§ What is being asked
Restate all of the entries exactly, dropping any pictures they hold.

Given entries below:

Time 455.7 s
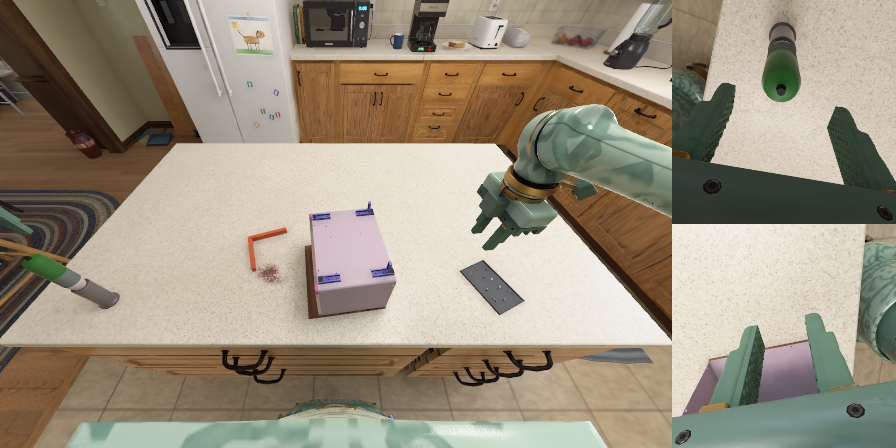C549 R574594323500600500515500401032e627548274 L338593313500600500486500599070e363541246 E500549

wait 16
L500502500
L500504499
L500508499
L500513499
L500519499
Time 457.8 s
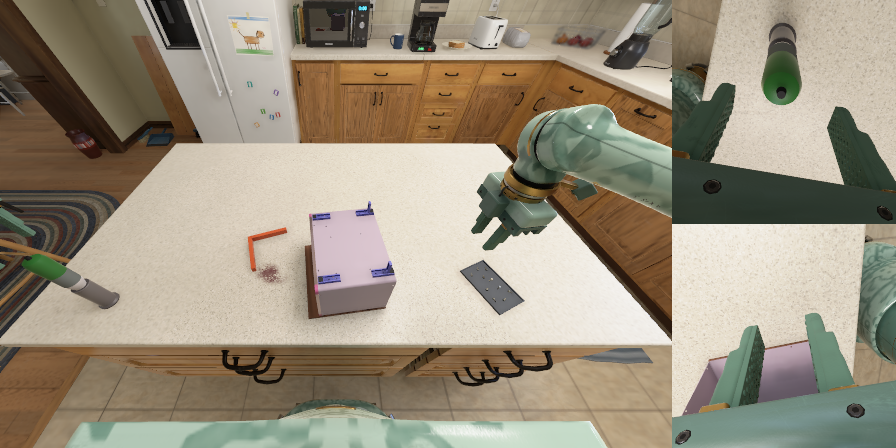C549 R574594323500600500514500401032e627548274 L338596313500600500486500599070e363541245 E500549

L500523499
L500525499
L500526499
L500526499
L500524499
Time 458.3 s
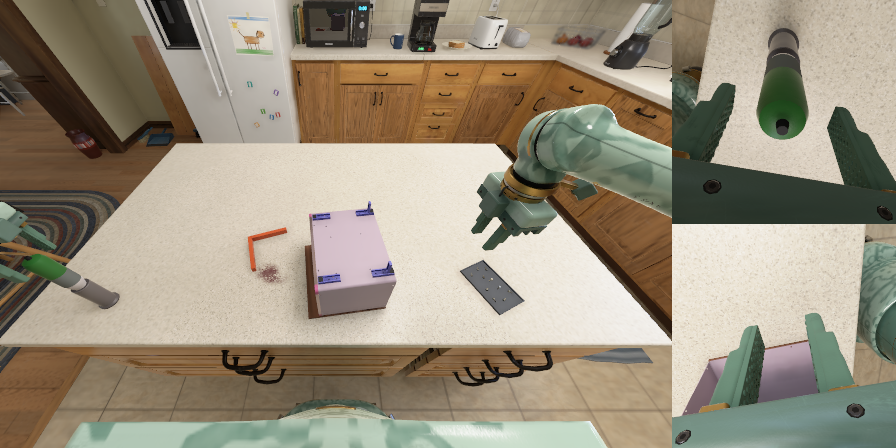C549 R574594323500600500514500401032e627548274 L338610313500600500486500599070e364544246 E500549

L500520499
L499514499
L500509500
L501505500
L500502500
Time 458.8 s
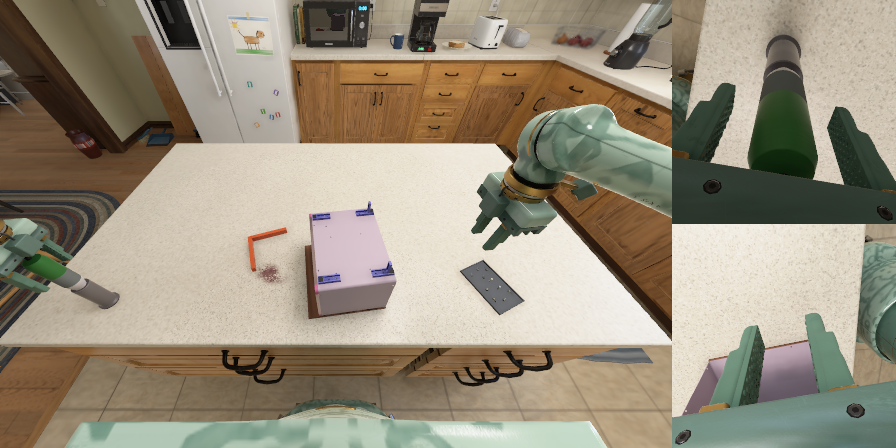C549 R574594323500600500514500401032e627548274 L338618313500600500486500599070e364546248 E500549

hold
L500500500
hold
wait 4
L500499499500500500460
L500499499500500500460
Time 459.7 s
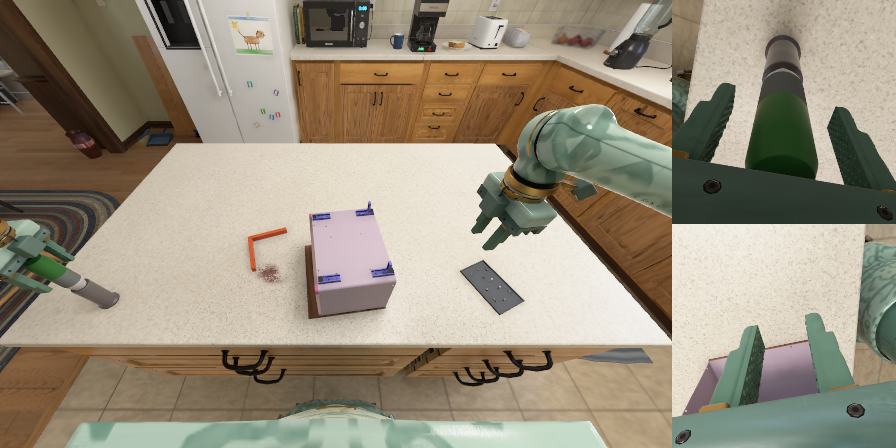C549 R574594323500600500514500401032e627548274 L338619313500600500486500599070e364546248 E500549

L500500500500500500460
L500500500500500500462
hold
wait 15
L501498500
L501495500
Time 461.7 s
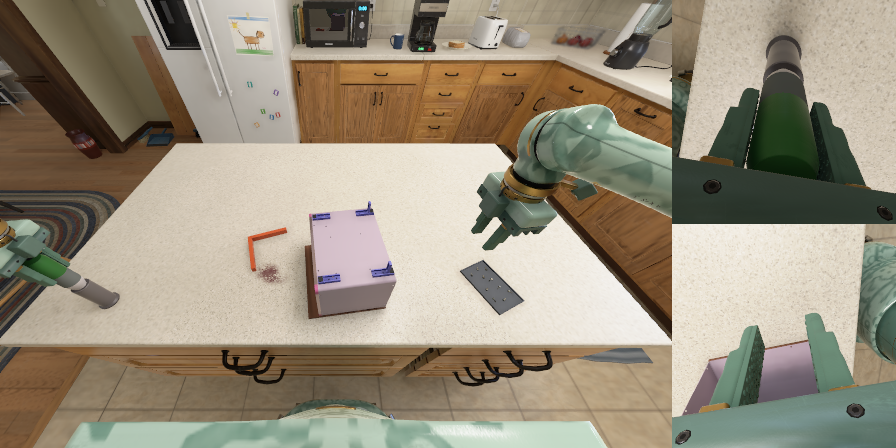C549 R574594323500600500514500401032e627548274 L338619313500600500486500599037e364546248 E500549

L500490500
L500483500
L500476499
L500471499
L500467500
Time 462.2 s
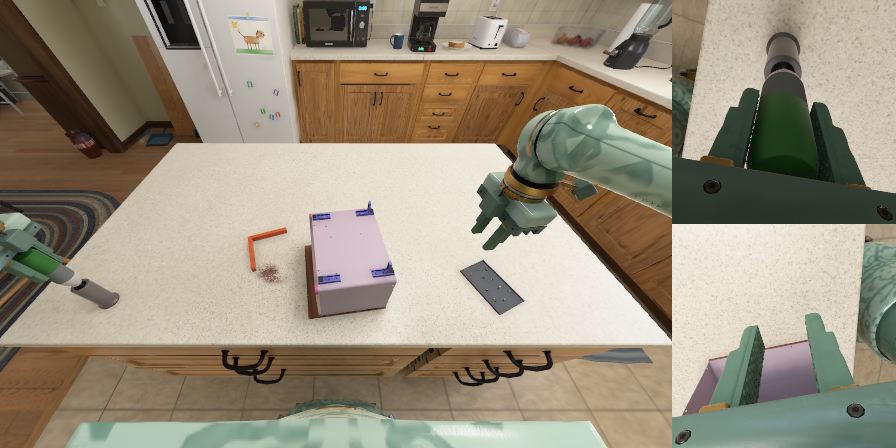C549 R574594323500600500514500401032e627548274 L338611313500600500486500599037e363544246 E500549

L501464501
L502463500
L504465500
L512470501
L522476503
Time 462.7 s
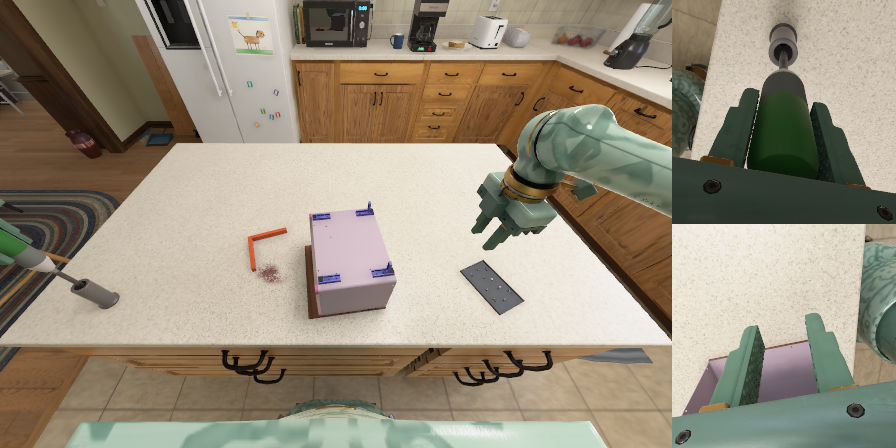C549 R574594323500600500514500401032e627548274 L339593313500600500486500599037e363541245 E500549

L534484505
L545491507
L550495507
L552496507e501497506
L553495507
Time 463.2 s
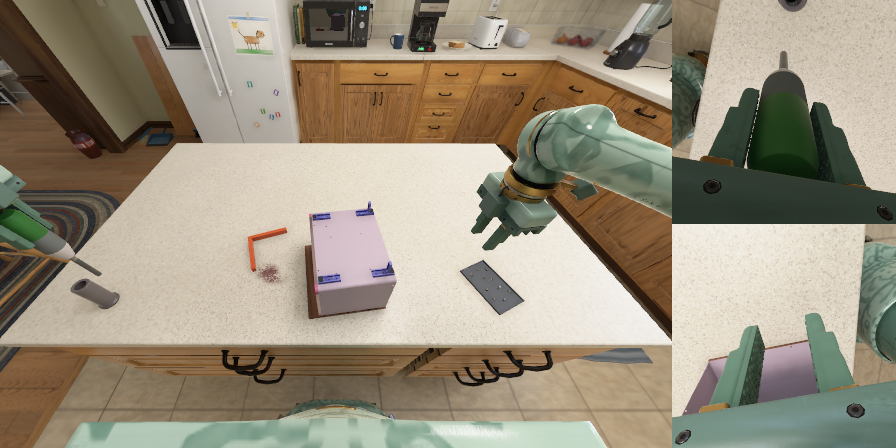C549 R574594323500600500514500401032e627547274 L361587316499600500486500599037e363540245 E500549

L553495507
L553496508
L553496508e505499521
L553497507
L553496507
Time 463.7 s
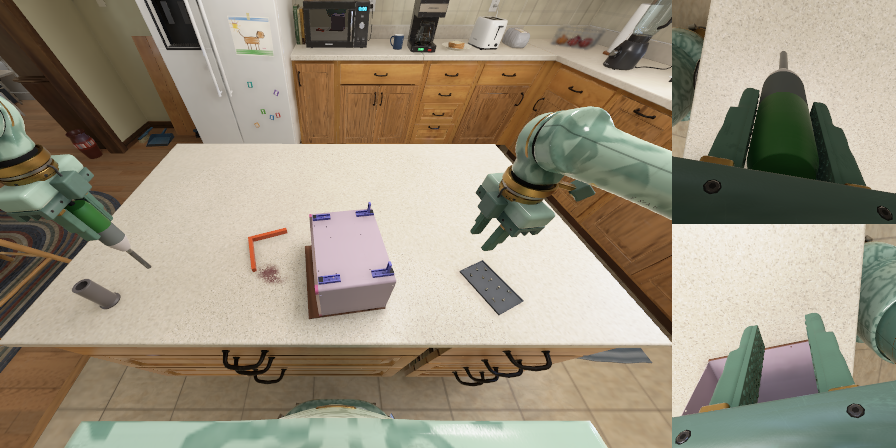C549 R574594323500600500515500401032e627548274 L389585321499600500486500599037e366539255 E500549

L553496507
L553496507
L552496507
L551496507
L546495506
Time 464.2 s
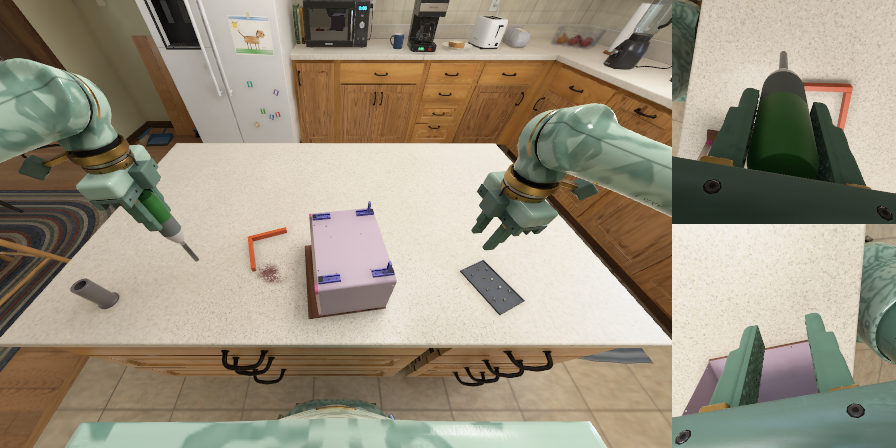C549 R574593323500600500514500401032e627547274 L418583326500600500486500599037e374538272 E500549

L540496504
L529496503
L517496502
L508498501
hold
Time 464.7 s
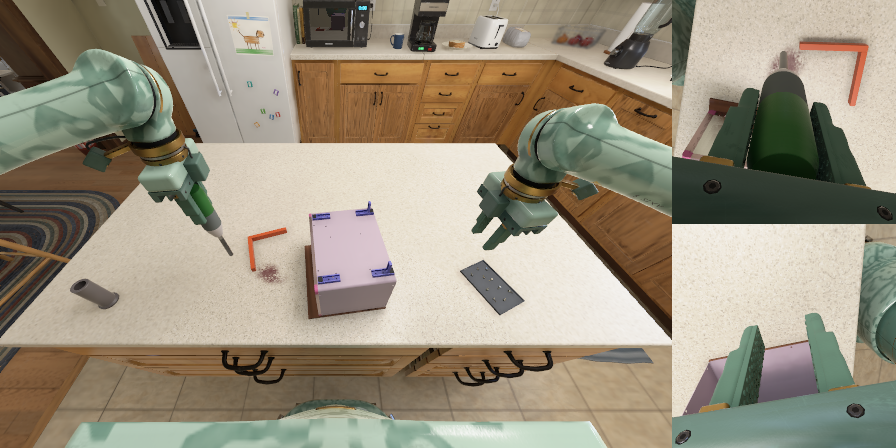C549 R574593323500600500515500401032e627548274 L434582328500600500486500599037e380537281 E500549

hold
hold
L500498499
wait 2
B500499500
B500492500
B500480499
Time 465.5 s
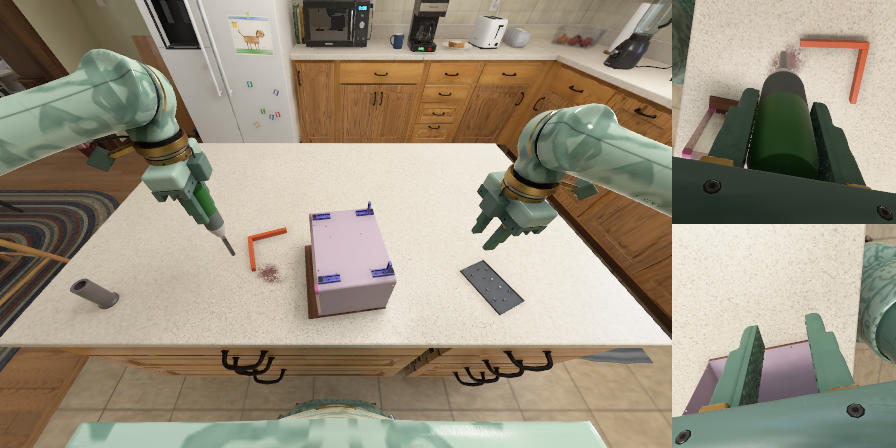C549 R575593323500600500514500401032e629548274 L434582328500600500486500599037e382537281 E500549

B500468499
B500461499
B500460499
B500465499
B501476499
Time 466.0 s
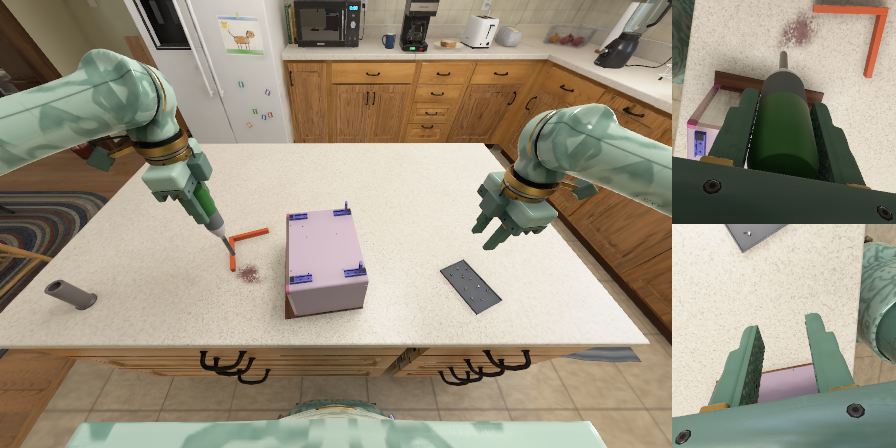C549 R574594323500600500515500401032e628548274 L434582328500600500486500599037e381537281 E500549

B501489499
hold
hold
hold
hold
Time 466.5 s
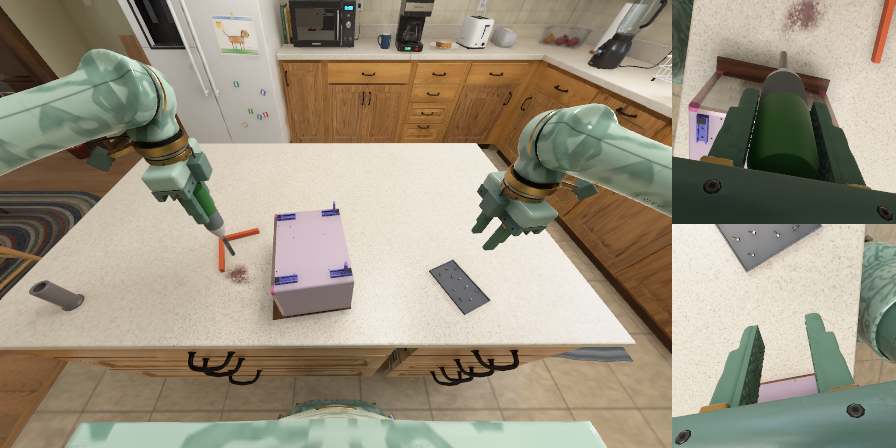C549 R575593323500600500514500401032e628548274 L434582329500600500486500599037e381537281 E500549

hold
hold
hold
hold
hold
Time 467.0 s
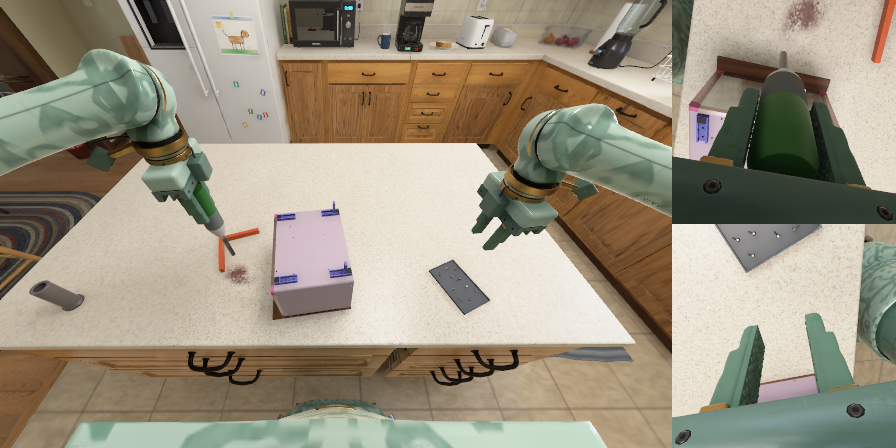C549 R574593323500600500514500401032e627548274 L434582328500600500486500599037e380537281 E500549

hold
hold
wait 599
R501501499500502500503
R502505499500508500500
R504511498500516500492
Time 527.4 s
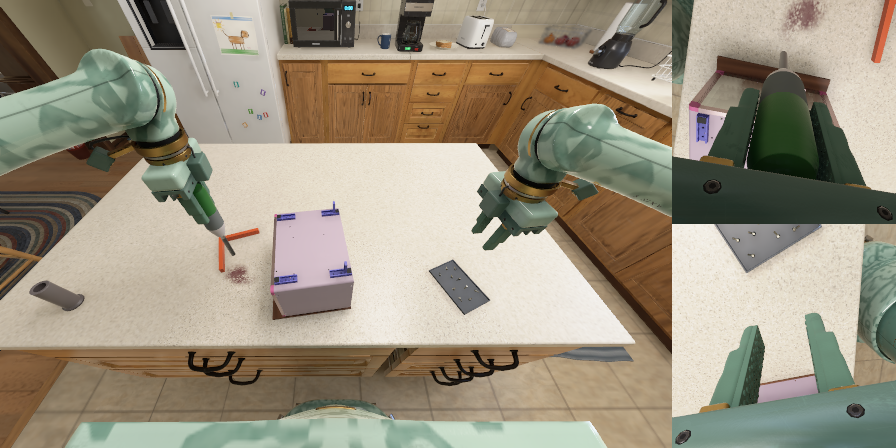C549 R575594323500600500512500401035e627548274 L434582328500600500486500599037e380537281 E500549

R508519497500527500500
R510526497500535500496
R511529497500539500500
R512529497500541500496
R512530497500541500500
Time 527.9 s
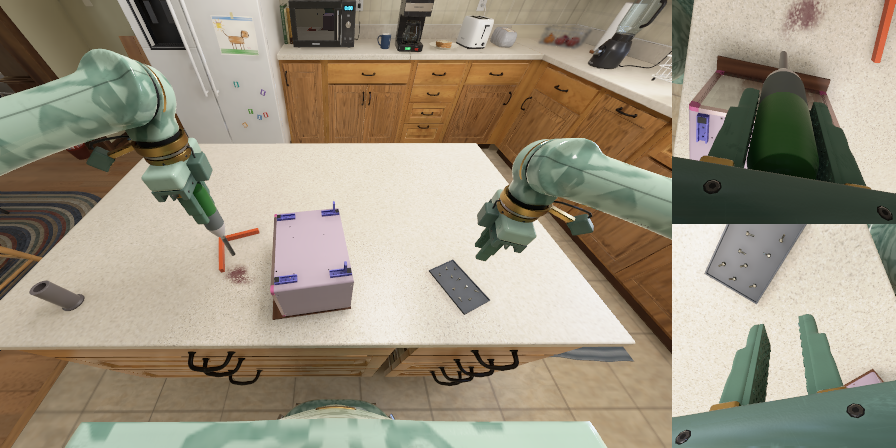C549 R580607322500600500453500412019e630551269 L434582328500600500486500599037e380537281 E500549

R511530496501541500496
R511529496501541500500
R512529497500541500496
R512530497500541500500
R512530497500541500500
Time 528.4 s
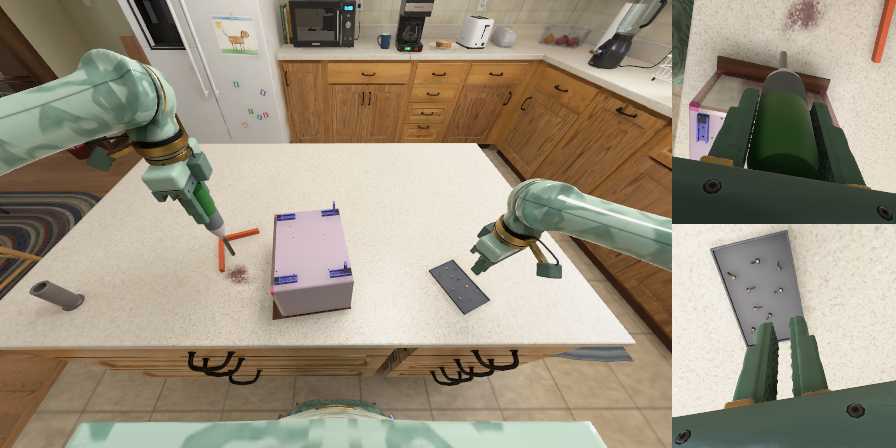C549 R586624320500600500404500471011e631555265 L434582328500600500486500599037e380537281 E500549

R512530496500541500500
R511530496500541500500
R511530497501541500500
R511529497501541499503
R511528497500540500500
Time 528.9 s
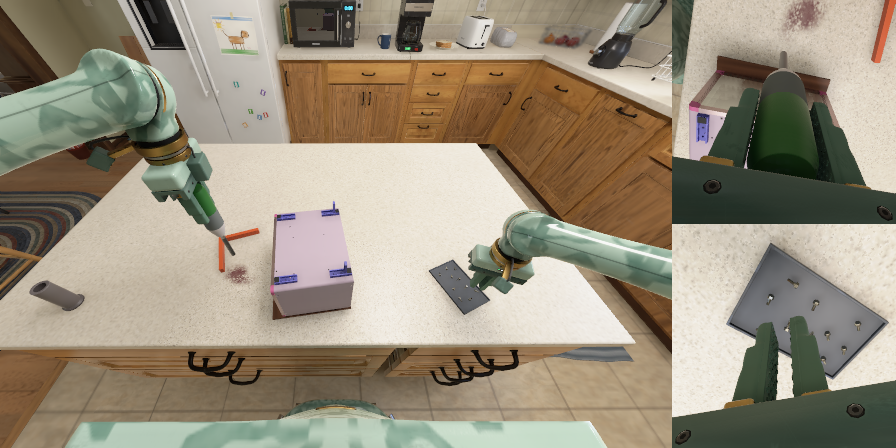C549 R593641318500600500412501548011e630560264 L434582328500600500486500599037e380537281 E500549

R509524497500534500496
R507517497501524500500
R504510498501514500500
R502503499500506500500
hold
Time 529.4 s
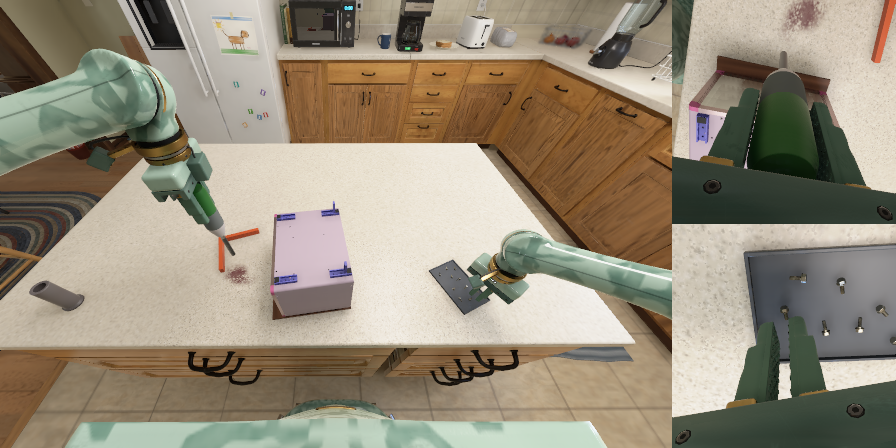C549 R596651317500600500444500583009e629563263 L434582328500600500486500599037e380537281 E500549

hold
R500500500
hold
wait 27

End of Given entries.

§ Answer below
Time 455.7 s
C549 R574594323500600500515500401032e627548274 L338593313500600500486500599070e363541246 E500549

wait 16
L500502500
L500504499
L500508499
L500513499
L500519499
Time 457.8 s
C549 R574594323500600500514500401032e627548274 L338596313500600500486500599070e363541245 E500549

L500523499
L500525499
L500526499
L500526499
L500524499
Time 458.3 s
C549 R574594323500600500514500401032e627548274 L338610313500600500486500599070e364544246 E500549

L500520499
L499514499
L500509500
L501505500
L500502500
Time 458.8 s
C549 R574594323500600500514500401032e627548274 L338618313500600500486500599070e364546248 E500549

hold
L500500500
hold
wait 4
L500499499500500500460
L500499499500500500460
Time 459.7 s
C549 R574594323500600500514500401032e627548274 L338619313500600500486500599070e364546248 E500549

L500500500500500500460
L500500500500500500462
hold
wait 15
L501498500
L501495500
Time 461.7 s
C549 R574594323500600500514500401032e627548274 L338619313500600500486500599037e364546248 E500549

L500490500
L500483500
L500476499
L500471499
L500467500
Time 462.2 s
C549 R574594323500600500514500401032e627548274 L338611313500600500486500599037e363544246 E500549

L501464501
L502463500
L504465500
L512470501
L522476503
Time 462.7 s
C549 R574594323500600500514500401032e627548274 L339593313500600500486500599037e363541245 E500549

L534484505
L545491507
L550495507
L552496507e501497506
L553495507
Time 463.2 s
C549 R574594323500600500514500401032e627547274 L361587316499600500486500599037e363540245 E500549

L553495507
L553496508
L553496508e505499521
L553497507
L553496507
Time 463.7 s
C549 R574594323500600500515500401032e627548274 L389585321499600500486500599037e366539255 E500549

L553496507
L553496507
L552496507
L551496507
L546495506
Time 464.2 s
C549 R574593323500600500514500401032e627547274 L418583326500600500486500599037e374538272 E500549

L540496504
L529496503
L517496502
L508498501
hold
Time 464.7 s
C549 R574593323500600500515500401032e627548274 L434582328500600500486500599037e380537281 E500549

hold
hold
L500498499
wait 2
B500499500
B500492500
B500480499
Time 465.5 s
C549 R575593323500600500514500401032e629548274 L434582328500600500486500599037e382537281 E500549

B500468499
B500461499
B500460499
B500465499
B501476499
Time 466.0 s
C549 R574594323500600500515500401032e628548274 L434582328500600500486500599037e381537281 E500549

B501489499
hold
hold
hold
hold
Time 466.5 s
C549 R575593323500600500514500401032e628548274 L434582329500600500486500599037e381537281 E500549

hold
hold
hold
hold
hold
Time 467.0 s
C549 R574593323500600500514500401032e627548274 L434582328500600500486500599037e380537281 E500549

hold
hold
wait 599
R501501499500502500503
R502505499500508500500
R504511498500516500492
Time 527.4 s
C549 R575594323500600500512500401035e627548274 L434582328500600500486500599037e380537281 E500549

R508519497500527500500
R510526497500535500496
R511529497500539500500
R512529497500541500496
R512530497500541500500
Time 527.9 s
C549 R580607322500600500453500412019e630551269 L434582328500600500486500599037e380537281 E500549

R511530496501541500496
R511529496501541500500
R512529497500541500496
R512530497500541500500
R512530497500541500500
Time 528.4 s
C549 R586624320500600500404500471011e631555265 L434582328500600500486500599037e380537281 E500549

R512530496500541500500
R511530496500541500500
R511530497501541500500
R511529497501541499503
R511528497500540500500
Time 528.9 s
C549 R593641318500600500412501548011e630560264 L434582328500600500486500599037e380537281 E500549

R509524497500534500496
R507517497501524500500
R504510498501514500500
R502503499500506500500
hold
Time 529.4 s
C549 R596651317500600500444500583009e629563263 L434582328500600500486500599037e380537281 E500549

hold
R500500500
hold
wait 27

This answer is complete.